Auto-activated services
Overview
By default, services are instantiated/activated lazily, i.e., when they are requested. This behavior enables lifetime management and reduces startup time.
However, some singleton services need to be instantiated/activated before the application starts handling requests (what we call auto-activation), so that our customers don't experience delayed or timed-out requests. Some examples are machine learning models, database connection pools, telemetry collectors, and background tasks.
Example scenario: In our FastAPI application, we have to load a machine learning model, so we add it as an auto-activated service. If we have one cloud instance for the API, when we deploy a new version, the new one isn't replaced until the model is loaded in memory, ensuring that all requests are served without delays or time-out errors. If we have autoscaling enabled, new instances aren't added to the load balancer until the model is loaded.
Register auto-activated singletons
Use add_auto_activated_singleton() or add_auto_activated_keyed_singleton() to register singletons or keyed singletons as auto-activated services. The accepted parameters are identical to add_singleton() and add_keyed_singleton(), respectively.

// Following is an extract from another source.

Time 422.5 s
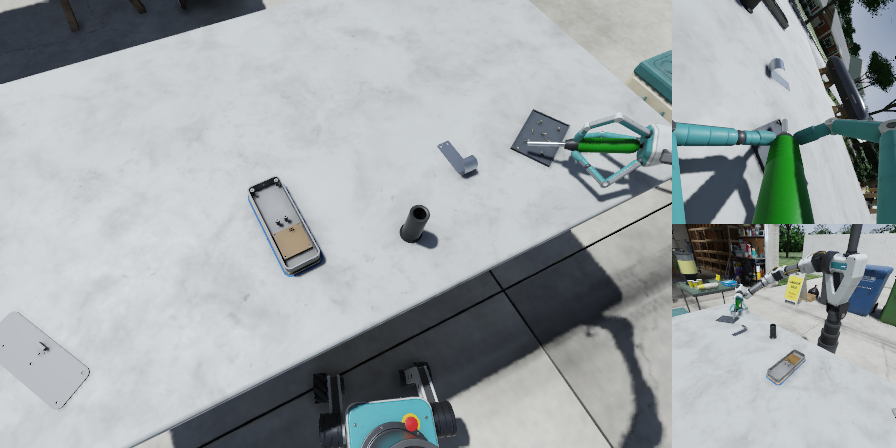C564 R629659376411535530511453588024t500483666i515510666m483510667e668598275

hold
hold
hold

Auto-activation of keyed services is especially useful when a subset of tenants or regions need warm caches or long-lived sockets before they receive traffic.
Upgrade existing registrations
If a singleton is already registered, we can enable auto-activation for it via enable_singleton_auto_activation or enable_keyed_singleton_auto_activation.
# Original registration
services.add_singleton(BackgroundPublisher)
services.add_keyed_singleton("us-east", DataPlaneClient, RegionalClient)
# Later
services.enable_singleton_auto_activation(BackgroundPublisher)
services.enable_keyed_singleton_auto_activation("us-east", DataPlaneClient)
When to auto-activate
- Prime caches, long-lived connections, or periodic tasks that must run before the first request.
- Fail-fast during startup by surfacing dependency errors.
- Avoid auto-activation for expensive workloads that are rarely used or that scale with tenant count; lazily resolving them keeps startup predictable.
- Combine with application health checks to make sure all auto-activated services are ready before serving traffic.